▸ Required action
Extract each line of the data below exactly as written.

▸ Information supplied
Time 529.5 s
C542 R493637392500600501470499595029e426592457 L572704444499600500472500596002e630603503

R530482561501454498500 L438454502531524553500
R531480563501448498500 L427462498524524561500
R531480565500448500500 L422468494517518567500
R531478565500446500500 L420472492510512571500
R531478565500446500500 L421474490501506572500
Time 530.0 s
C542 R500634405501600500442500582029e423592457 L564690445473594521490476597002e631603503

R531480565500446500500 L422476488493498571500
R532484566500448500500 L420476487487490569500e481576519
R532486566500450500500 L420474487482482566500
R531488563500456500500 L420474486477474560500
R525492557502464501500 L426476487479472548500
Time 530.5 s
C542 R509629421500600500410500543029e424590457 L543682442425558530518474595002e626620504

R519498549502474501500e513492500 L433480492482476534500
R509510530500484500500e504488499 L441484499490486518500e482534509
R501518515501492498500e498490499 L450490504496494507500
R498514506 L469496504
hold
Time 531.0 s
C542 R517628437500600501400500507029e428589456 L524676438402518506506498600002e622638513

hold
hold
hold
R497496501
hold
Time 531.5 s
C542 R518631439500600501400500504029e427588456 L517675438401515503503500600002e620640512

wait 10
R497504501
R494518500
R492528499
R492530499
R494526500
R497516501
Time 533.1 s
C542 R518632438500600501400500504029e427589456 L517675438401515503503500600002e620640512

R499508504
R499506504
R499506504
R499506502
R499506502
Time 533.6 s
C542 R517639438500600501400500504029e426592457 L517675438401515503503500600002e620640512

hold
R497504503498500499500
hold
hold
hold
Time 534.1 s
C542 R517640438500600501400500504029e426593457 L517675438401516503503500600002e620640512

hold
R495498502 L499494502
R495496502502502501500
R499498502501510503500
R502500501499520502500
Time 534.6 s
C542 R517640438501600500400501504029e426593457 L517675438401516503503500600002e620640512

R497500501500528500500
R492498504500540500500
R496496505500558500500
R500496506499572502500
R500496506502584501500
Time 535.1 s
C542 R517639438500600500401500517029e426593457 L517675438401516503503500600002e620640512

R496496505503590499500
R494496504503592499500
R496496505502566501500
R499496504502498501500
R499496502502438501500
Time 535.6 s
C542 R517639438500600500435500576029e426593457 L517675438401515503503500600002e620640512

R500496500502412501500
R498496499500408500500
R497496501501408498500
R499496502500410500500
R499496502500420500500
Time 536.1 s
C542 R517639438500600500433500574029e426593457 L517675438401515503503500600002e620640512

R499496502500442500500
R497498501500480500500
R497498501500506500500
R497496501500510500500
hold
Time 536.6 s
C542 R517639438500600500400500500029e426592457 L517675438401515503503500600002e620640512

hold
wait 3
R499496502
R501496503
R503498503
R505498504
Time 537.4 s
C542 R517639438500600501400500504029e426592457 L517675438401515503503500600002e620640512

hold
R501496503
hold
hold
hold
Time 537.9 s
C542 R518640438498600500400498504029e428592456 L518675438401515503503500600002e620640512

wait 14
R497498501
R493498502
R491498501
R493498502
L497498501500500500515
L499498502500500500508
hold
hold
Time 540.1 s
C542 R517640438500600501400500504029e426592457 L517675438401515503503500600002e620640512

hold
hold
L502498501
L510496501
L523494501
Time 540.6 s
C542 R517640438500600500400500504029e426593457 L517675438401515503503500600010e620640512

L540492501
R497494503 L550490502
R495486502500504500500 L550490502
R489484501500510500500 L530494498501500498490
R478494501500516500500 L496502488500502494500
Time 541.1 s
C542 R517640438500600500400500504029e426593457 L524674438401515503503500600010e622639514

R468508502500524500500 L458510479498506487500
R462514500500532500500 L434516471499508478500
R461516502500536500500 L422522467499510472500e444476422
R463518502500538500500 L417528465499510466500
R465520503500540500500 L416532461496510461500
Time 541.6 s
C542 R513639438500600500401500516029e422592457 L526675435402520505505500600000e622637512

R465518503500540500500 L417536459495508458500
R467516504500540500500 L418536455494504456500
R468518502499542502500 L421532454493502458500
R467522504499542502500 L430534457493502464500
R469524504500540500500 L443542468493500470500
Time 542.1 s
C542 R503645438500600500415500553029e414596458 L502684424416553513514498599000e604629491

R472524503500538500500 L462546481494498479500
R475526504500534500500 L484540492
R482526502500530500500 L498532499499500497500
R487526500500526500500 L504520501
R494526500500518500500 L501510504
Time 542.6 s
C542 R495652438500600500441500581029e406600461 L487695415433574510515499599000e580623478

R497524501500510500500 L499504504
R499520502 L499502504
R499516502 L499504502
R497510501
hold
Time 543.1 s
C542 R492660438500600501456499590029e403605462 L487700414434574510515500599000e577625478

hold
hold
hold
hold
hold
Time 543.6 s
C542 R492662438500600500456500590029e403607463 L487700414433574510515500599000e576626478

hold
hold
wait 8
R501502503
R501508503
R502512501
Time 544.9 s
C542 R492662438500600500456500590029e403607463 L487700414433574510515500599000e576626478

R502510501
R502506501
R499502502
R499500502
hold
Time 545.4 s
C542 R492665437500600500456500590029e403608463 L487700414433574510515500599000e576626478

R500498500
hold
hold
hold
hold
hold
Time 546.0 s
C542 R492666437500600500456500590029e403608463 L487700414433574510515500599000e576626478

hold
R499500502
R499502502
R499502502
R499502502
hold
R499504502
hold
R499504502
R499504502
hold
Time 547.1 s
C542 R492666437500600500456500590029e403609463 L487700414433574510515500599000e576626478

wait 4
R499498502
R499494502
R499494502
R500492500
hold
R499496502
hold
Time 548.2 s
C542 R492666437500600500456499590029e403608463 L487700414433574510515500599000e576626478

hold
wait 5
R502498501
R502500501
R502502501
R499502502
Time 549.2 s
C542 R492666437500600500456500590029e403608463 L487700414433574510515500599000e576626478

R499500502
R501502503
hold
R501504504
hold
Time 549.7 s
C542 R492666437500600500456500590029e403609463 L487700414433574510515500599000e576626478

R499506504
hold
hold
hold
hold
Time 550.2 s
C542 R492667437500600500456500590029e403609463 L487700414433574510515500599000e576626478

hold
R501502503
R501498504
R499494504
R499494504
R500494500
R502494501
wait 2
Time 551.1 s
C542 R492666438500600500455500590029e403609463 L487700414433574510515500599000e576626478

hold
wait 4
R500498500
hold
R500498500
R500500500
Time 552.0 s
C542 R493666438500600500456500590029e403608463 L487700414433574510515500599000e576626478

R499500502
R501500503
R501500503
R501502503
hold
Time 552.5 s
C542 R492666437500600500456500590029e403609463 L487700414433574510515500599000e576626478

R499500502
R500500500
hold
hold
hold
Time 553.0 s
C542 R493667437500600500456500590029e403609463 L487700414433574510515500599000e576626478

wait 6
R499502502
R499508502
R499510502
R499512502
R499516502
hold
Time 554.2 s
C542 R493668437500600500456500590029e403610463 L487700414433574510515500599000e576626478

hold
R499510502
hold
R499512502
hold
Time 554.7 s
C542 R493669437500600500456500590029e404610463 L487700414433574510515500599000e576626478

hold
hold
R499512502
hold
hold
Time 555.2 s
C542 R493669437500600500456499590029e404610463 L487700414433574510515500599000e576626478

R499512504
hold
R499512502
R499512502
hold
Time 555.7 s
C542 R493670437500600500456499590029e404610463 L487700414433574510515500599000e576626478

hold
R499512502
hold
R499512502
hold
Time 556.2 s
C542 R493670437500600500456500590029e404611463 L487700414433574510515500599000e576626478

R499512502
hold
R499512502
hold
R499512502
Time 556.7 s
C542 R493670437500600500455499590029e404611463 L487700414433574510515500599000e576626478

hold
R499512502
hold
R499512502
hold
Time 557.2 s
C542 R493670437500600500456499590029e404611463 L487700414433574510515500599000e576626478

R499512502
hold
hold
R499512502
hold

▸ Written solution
Time 529.5 s
C542 R493637392500600501470499595029e426592457 L572704444499600500472500596002e630603503

R530482561501454498500 L438454502531524553500
R531480563501448498500 L427462498524524561500
R531480565500448500500 L422468494517518567500
R531478565500446500500 L420472492510512571500
R531478565500446500500 L421474490501506572500
Time 530.0 s
C542 R500634405501600500442500582029e423592457 L564690445473594521490476597002e631603503

R531480565500446500500 L422476488493498571500
R532484566500448500500 L420476487487490569500e481576519
R532486566500450500500 L420474487482482566500
R531488563500456500500 L420474486477474560500
R525492557502464501500 L426476487479472548500
Time 530.5 s
C542 R509629421500600500410500543029e424590457 L543682442425558530518474595002e626620504

R519498549502474501500e513492500 L433480492482476534500
R509510530500484500500e504488499 L441484499490486518500e482534509
R501518515501492498500e498490499 L450490504496494507500
R498514506 L469496504
hold
Time 531.0 s
C542 R517628437500600501400500507029e428589456 L524676438402518506506498600002e622638513

hold
hold
hold
R497496501
hold
Time 531.5 s
C542 R518631439500600501400500504029e427588456 L517675438401515503503500600002e620640512

wait 10
R497504501
R494518500
R492528499
R492530499
R494526500
R497516501
Time 533.1 s
C542 R518632438500600501400500504029e427589456 L517675438401515503503500600002e620640512

R499508504
R499506504
R499506504
R499506502
R499506502
Time 533.6 s
C542 R517639438500600501400500504029e426592457 L517675438401515503503500600002e620640512

hold
R497504503498500499500
hold
hold
hold
Time 534.1 s
C542 R517640438500600501400500504029e426593457 L517675438401516503503500600002e620640512

hold
R495498502 L499494502
R495496502502502501500
R499498502501510503500
R502500501499520502500
Time 534.6 s
C542 R517640438501600500400501504029e426593457 L517675438401516503503500600002e620640512

R497500501500528500500
R492498504500540500500
R496496505500558500500
R500496506499572502500
R500496506502584501500
Time 535.1 s
C542 R517639438500600500401500517029e426593457 L517675438401516503503500600002e620640512

R496496505503590499500
R494496504503592499500
R496496505502566501500
R499496504502498501500
R499496502502438501500
Time 535.6 s
C542 R517639438500600500435500576029e426593457 L517675438401515503503500600002e620640512

R500496500502412501500
R498496499500408500500
R497496501501408498500
R499496502500410500500
R499496502500420500500
Time 536.1 s
C542 R517639438500600500433500574029e426593457 L517675438401515503503500600002e620640512

R499496502500442500500
R497498501500480500500
R497498501500506500500
R497496501500510500500
hold
Time 536.6 s
C542 R517639438500600500400500500029e426592457 L517675438401515503503500600002e620640512

hold
wait 3
R499496502
R501496503
R503498503
R505498504
Time 537.4 s
C542 R517639438500600501400500504029e426592457 L517675438401515503503500600002e620640512

hold
R501496503
hold
hold
hold
Time 537.9 s
C542 R518640438498600500400498504029e428592456 L518675438401515503503500600002e620640512

wait 14
R497498501
R493498502
R491498501
R493498502
L497498501500500500515
L499498502500500500508
hold
hold
Time 540.1 s
C542 R517640438500600501400500504029e426592457 L517675438401515503503500600002e620640512

hold
hold
L502498501
L510496501
L523494501
Time 540.6 s
C542 R517640438500600500400500504029e426593457 L517675438401515503503500600010e620640512

L540492501
R497494503 L550490502
R495486502500504500500 L550490502
R489484501500510500500 L530494498501500498490
R478494501500516500500 L496502488500502494500
Time 541.1 s
C542 R517640438500600500400500504029e426593457 L524674438401515503503500600010e622639514

R468508502500524500500 L458510479498506487500
R462514500500532500500 L434516471499508478500
R461516502500536500500 L422522467499510472500e444476422
R463518502500538500500 L417528465499510466500
R465520503500540500500 L416532461496510461500
Time 541.6 s
C542 R513639438500600500401500516029e422592457 L526675435402520505505500600000e622637512

R465518503500540500500 L417536459495508458500
R467516504500540500500 L418536455494504456500
R468518502499542502500 L421532454493502458500
R467522504499542502500 L430534457493502464500
R469524504500540500500 L443542468493500470500
Time 542.1 s
C542 R503645438500600500415500553029e414596458 L502684424416553513514498599000e604629491

R472524503500538500500 L462546481494498479500
R475526504500534500500 L484540492
R482526502500530500500 L498532499499500497500
R487526500500526500500 L504520501
R494526500500518500500 L501510504
Time 542.6 s
C542 R495652438500600500441500581029e406600461 L487695415433574510515499599000e580623478

R497524501500510500500 L499504504
R499520502 L499502504
R499516502 L499504502
R497510501
hold
Time 543.1 s
C542 R492660438500600501456499590029e403605462 L487700414434574510515500599000e577625478

hold
hold
hold
hold
hold
Time 543.6 s
C542 R492662438500600500456500590029e403607463 L487700414433574510515500599000e576626478

hold
hold
wait 8
R501502503
R501508503
R502512501
Time 544.9 s
C542 R492662438500600500456500590029e403607463 L487700414433574510515500599000e576626478

R502510501
R502506501
R499502502
R499500502
hold
Time 545.4 s
C542 R492665437500600500456500590029e403608463 L487700414433574510515500599000e576626478

R500498500
hold
hold
hold
hold
hold
Time 546.0 s
C542 R492666437500600500456500590029e403608463 L487700414433574510515500599000e576626478

hold
R499500502
R499502502
R499502502
R499502502
hold
R499504502
hold
R499504502
R499504502
hold
Time 547.1 s
C542 R492666437500600500456500590029e403609463 L487700414433574510515500599000e576626478

wait 4
R499498502
R499494502
R499494502
R500492500
hold
R499496502
hold
Time 548.2 s
C542 R492666437500600500456499590029e403608463 L487700414433574510515500599000e576626478

hold
wait 5
R502498501
R502500501
R502502501
R499502502
Time 549.2 s
C542 R492666437500600500456500590029e403608463 L487700414433574510515500599000e576626478

R499500502
R501502503
hold
R501504504
hold
Time 549.7 s
C542 R492666437500600500456500590029e403609463 L487700414433574510515500599000e576626478

R499506504
hold
hold
hold
hold
Time 550.2 s
C542 R492667437500600500456500590029e403609463 L487700414433574510515500599000e576626478

hold
R501502503
R501498504
R499494504
R499494504
R500494500
R502494501
wait 2
Time 551.1 s
C542 R492666438500600500455500590029e403609463 L487700414433574510515500599000e576626478

hold
wait 4
R500498500
hold
R500498500
R500500500
Time 552.0 s
C542 R493666438500600500456500590029e403608463 L487700414433574510515500599000e576626478

R499500502
R501500503
R501500503
R501502503
hold
Time 552.5 s
C542 R492666437500600500456500590029e403609463 L487700414433574510515500599000e576626478

R499500502
R500500500
hold
hold
hold
Time 553.0 s
C542 R493667437500600500456500590029e403609463 L487700414433574510515500599000e576626478

wait 6
R499502502
R499508502
R499510502
R499512502
R499516502
hold
Time 554.2 s
C542 R493668437500600500456500590029e403610463 L487700414433574510515500599000e576626478

hold
R499510502
hold
R499512502
hold
Time 554.7 s
C542 R493669437500600500456500590029e404610463 L487700414433574510515500599000e576626478

hold
hold
R499512502
hold
hold
Time 555.2 s
C542 R493669437500600500456499590029e404610463 L487700414433574510515500599000e576626478

R499512504
hold
R499512502
R499512502
hold
Time 555.7 s
C542 R493670437500600500456499590029e404610463 L487700414433574510515500599000e576626478

hold
R499512502
hold
R499512502
hold
Time 556.2 s
C542 R493670437500600500456500590029e404611463 L487700414433574510515500599000e576626478

R499512502
hold
R499512502
hold
R499512502
Time 556.7 s
C542 R493670437500600500455499590029e404611463 L487700414433574510515500599000e576626478

hold
R499512502
hold
R499512502
hold
Time 557.2 s
C542 R493670437500600500456499590029e404611463 L487700414433574510515500599000e576626478

R499512502
hold
hold
R499512502
hold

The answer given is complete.